Yesterday was the deadline for states to decide whether or not they’d run their own high-risk pool or rely on a federal fallback option. Kaiser Health News has gathered a collection of news stories, one of which (Wall St. Journal) says that 12 states will not run their own program. Another (CQ HealthBeat) has a partial list:
As of 12:30 p.m. Friday, these are the states that will operate a program: Arkansas, California, Colorado, Connecticut, Delaware, District of Columbia, Illinois, Kansas, Kentucky, Maine, Maryland, Michigan, Missouri, Montana, New Jersey, North Carolina, Ohio, Oklahoma, Rhode Island, South Dakota, Vermont and Washington. States opting out are Georgia, Hawaii, Idaho, Indiana, Louisiana, Minnesota, Mississippi, Nebraska, Nevada, Tennessee and Wyoming. (Bold mine.)
Also of interest are estimates of high-risk pool costs relative to the $5 billion set aside for them. The Wall St.
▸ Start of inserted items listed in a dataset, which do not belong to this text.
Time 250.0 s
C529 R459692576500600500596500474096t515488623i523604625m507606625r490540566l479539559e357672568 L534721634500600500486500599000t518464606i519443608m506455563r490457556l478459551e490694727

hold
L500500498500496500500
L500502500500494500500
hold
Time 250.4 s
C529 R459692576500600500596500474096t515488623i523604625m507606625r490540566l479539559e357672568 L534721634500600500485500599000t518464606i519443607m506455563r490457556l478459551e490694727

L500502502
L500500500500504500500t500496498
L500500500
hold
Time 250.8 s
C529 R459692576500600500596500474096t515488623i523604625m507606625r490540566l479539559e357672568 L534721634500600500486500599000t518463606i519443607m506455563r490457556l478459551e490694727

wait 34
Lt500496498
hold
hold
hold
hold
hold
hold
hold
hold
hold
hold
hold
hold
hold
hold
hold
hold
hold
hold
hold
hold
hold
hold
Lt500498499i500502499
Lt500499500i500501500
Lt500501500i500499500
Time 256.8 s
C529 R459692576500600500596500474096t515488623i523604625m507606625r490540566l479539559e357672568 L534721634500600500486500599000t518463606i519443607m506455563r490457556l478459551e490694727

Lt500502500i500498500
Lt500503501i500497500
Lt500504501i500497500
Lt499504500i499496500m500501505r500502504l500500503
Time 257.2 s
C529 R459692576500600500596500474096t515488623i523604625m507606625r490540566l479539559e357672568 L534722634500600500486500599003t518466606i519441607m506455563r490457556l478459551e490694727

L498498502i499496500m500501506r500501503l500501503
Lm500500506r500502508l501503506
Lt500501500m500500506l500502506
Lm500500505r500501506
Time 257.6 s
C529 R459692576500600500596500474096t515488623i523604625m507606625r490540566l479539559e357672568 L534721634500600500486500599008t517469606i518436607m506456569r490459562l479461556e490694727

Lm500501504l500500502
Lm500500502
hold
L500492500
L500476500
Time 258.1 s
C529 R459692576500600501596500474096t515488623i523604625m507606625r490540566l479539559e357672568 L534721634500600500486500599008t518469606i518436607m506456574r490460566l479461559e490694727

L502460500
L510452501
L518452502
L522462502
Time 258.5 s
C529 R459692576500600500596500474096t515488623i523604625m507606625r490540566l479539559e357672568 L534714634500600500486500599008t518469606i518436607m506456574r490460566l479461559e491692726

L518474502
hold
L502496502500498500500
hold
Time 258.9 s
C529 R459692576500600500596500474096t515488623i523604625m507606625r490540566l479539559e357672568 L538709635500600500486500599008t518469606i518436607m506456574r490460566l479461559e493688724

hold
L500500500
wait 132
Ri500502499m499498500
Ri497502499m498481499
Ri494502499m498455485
Journal reports that “Last week, an actuarial report from HHS found the program would burn through the $5 billion set aside for it as soon as next year, though the money is supposed to last until 2014.”
(I can’t seem to find the HHS actuarial report to which the WSJ refers. If anyone locates it or a full list of opt-in and opt-out states, please let me know.)